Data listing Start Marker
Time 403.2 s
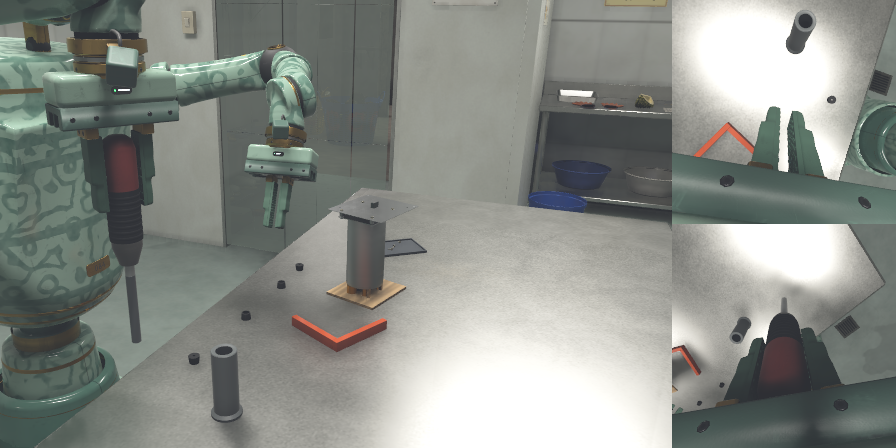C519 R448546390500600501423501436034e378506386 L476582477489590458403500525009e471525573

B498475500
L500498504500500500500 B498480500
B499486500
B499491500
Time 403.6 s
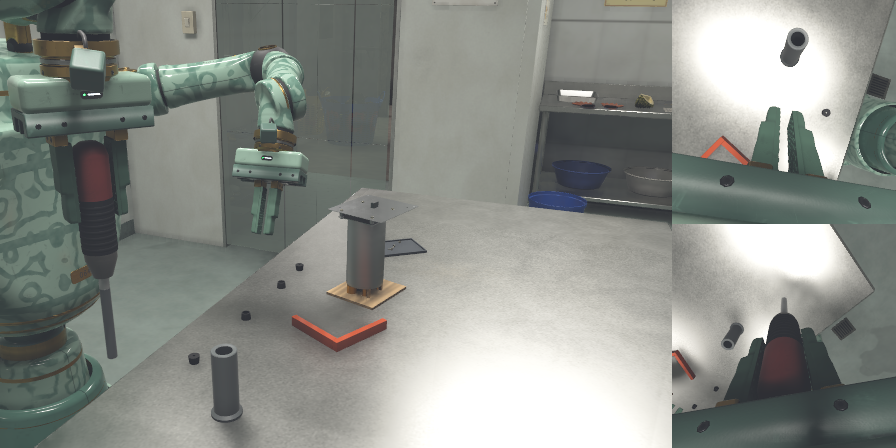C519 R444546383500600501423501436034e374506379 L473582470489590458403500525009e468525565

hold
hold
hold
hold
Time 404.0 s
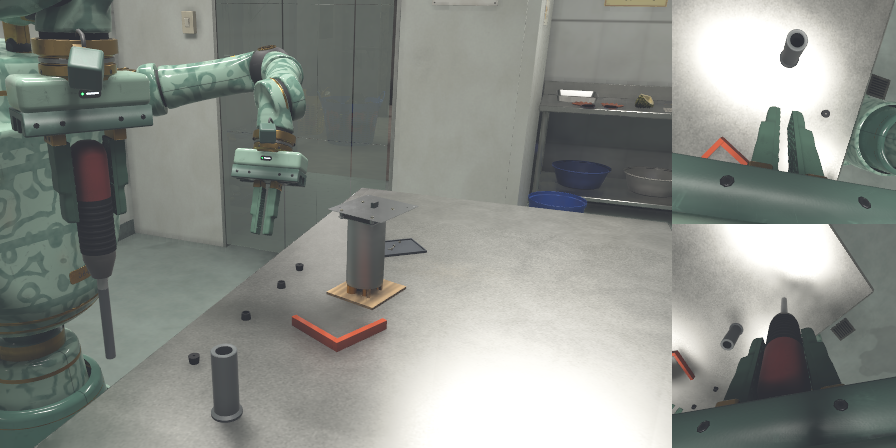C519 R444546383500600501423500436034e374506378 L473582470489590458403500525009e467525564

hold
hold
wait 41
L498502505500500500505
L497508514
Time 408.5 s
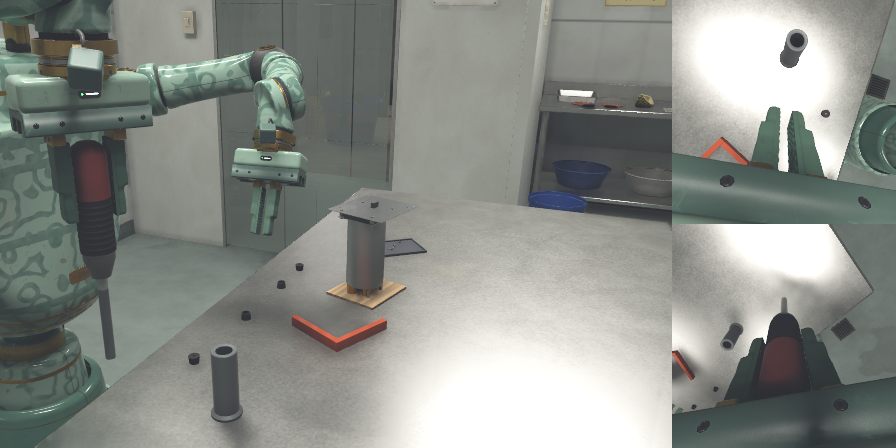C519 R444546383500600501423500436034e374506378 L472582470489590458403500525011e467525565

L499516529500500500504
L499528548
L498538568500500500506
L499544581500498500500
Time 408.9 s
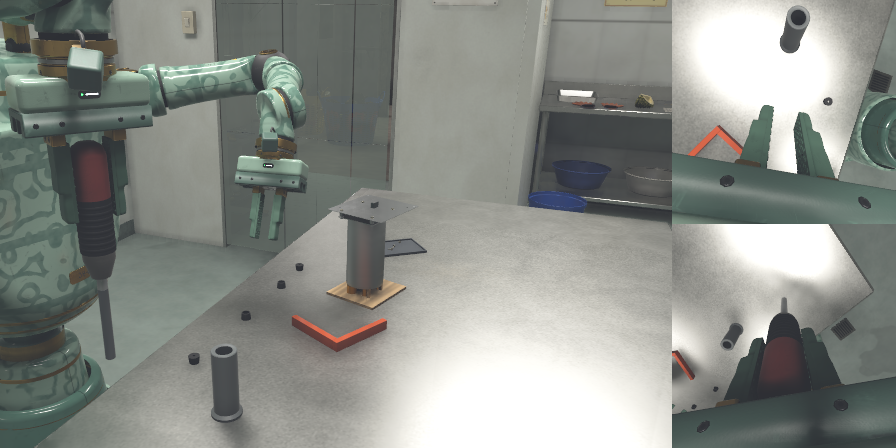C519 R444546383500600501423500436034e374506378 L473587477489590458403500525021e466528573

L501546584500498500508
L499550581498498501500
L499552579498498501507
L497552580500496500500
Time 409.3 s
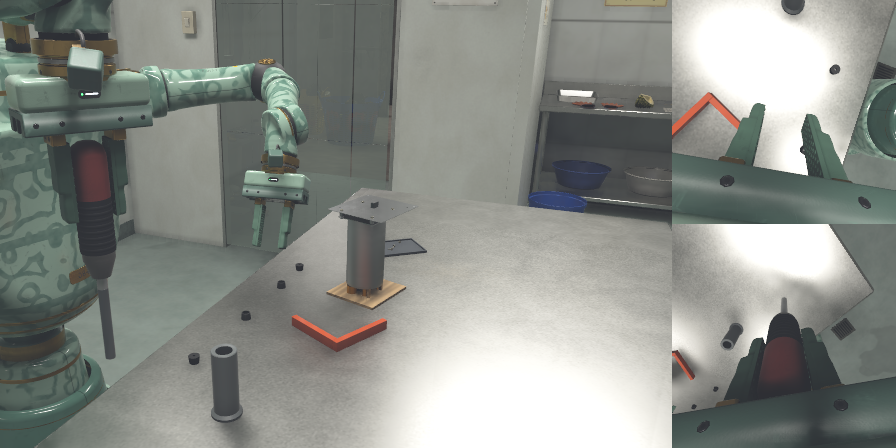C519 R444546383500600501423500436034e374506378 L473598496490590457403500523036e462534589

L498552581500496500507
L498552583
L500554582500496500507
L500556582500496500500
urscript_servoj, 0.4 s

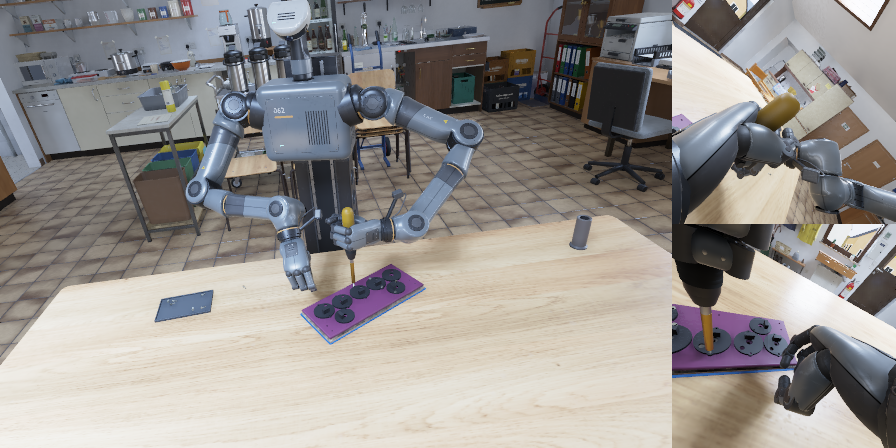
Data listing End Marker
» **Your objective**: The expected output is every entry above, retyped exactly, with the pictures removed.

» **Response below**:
Time 403.2 s
C519 R448546390500600501423501436034e378506386 L476582477489590458403500525009e471525573

B498475500
L500498504500500500500 B498480500
B499486500
B499491500
Time 403.6 s
C519 R444546383500600501423501436034e374506379 L473582470489590458403500525009e468525565

hold
hold
hold
hold
Time 404.0 s
C519 R444546383500600501423500436034e374506378 L473582470489590458403500525009e467525564

hold
hold
wait 41
L498502505500500500505
L497508514
Time 408.5 s
C519 R444546383500600501423500436034e374506378 L472582470489590458403500525011e467525565

L499516529500500500504
L499528548
L498538568500500500506
L499544581500498500500
Time 408.9 s
C519 R444546383500600501423500436034e374506378 L473587477489590458403500525021e466528573

L501546584500498500508
L499550581498498501500
L499552579498498501507
L497552580500496500500
Time 409.3 s
C519 R444546383500600501423500436034e374506378 L473598496490590457403500523036e462534589

L498552581500496500507
L498552583
L500554582500496500507
L500556582500496500500
urscript_servoj, 0.4 s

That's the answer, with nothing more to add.